Ask a loved one to help you resist temptation
Managing your blood pressure is a big job. At times you may feel pressure to succumb to temptation. Well, you don’t have to be on your own – reach out to those closest to you and ask for a little help.
Those closest to you will know your pet loves and hates, and will be able to keep you on the straight and narrow from life’s little stumbles, such as reaching for the salt shaker, the cigarettes or that extra drink. After all, a problem shared is a problem halved.

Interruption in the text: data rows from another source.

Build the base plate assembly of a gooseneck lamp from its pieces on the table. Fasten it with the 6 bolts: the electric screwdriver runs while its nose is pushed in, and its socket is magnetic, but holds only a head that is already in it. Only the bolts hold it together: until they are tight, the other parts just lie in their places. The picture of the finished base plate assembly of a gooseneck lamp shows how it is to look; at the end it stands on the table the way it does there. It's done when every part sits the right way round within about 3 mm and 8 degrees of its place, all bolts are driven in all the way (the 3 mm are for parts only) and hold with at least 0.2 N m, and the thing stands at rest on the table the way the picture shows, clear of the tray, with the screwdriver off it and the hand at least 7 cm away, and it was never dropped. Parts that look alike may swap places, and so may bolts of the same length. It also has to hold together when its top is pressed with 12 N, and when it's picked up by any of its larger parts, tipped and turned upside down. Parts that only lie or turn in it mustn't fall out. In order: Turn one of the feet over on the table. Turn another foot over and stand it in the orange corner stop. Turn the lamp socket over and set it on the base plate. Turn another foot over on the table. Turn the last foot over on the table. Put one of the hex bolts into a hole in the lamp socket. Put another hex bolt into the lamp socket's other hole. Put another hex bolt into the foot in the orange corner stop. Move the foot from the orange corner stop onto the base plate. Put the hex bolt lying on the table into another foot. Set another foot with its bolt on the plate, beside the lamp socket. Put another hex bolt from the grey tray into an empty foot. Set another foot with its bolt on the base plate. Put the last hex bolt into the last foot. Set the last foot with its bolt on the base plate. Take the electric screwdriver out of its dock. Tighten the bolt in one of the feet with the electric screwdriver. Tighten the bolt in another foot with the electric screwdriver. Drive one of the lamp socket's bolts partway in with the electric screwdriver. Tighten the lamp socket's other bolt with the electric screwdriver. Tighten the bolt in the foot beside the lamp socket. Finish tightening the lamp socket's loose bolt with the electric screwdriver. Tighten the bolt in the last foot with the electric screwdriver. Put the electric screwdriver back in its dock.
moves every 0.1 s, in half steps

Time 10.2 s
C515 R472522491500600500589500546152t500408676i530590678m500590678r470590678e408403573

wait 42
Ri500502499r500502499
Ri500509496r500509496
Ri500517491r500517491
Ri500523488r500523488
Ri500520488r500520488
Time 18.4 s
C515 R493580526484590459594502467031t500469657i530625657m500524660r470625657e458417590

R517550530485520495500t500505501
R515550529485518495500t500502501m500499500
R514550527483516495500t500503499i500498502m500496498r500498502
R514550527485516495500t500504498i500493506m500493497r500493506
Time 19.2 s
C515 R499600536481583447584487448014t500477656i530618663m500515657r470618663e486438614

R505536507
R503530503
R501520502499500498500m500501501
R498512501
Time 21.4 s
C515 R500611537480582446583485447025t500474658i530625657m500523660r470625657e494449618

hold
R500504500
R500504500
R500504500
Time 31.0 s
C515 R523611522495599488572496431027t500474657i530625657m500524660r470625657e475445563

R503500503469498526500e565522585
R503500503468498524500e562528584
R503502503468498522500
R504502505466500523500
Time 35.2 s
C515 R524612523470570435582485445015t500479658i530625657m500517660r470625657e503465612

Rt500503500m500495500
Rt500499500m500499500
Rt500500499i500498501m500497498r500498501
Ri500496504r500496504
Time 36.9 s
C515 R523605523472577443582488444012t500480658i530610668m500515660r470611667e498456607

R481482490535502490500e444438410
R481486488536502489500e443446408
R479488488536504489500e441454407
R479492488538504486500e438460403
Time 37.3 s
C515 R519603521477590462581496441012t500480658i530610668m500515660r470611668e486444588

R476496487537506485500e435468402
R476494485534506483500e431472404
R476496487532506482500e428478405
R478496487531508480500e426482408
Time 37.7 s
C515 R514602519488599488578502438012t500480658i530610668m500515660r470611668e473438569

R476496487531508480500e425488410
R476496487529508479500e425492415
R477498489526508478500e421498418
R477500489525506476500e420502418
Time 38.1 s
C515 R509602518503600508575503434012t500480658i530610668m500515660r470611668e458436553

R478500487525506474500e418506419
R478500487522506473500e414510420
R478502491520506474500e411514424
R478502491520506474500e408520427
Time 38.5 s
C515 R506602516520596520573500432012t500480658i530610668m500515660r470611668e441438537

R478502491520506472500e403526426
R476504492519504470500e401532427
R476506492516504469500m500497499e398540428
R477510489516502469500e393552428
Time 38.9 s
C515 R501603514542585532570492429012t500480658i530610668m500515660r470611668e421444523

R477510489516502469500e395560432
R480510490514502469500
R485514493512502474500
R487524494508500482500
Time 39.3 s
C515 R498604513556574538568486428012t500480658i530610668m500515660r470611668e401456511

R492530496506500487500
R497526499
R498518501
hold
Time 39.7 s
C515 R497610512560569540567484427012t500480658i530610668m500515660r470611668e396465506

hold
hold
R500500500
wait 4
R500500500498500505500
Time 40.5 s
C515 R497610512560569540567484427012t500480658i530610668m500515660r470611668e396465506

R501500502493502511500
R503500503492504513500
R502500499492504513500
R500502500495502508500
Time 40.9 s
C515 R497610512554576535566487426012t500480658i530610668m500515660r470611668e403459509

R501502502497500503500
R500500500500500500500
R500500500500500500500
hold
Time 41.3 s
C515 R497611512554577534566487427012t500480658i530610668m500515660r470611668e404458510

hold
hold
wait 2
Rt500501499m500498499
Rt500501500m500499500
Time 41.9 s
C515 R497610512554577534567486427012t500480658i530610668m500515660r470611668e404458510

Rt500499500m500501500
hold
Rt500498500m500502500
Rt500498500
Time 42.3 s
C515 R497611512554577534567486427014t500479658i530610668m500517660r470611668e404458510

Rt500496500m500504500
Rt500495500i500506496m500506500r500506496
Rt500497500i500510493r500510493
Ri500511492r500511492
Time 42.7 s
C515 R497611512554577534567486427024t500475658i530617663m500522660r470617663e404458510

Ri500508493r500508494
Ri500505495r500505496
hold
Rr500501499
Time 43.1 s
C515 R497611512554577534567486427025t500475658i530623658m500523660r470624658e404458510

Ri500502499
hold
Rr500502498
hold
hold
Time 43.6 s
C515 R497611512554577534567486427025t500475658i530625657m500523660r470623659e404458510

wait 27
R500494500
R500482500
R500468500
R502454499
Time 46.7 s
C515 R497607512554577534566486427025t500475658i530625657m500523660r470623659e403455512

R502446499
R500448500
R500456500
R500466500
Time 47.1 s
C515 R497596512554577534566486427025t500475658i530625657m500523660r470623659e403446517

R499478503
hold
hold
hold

Go for a brisk walk when you feel tense or try some regular exercise after a busy day.

A family affair
Knowing your family’s heritage is important, and that includes your family’s medical history. Elevated blood pressure can be hereditary, so find out whether it runs in your family. Developing elevated blood pressure is not always inevitable as there are many simple diet and lifestyle steps that you can take that will help you to keep it healthy.

Take time to unwind
The daily stresses and anxieties of life can raise your blood pressure, so it’s important to think about your coping mechanisms to deal with them. There are many coping strategies that can help you to relax. Go for a brisk walk when you feel tense or try some regular exercise after a busy day; it helps increase endorphins, which will make you feel great! Also try getting plenty of sleep and try deep breathing relaxation exercises.

Make yourself a promise

Changing our diet and lifestyle isn’t easy for any of us. It can be tempting to give up when you don’t see the results as soon as you’d like. It’s easy to lose sight of abstract goals, especially if you are impatient.

Why not bring your goals to life by making a promise to yourself – write down what your goal is and how close you think you will be to it in a month’s time, in six months time, in a year. Before you know it, you will be able to hold up your piece of paper and say, “I did it!”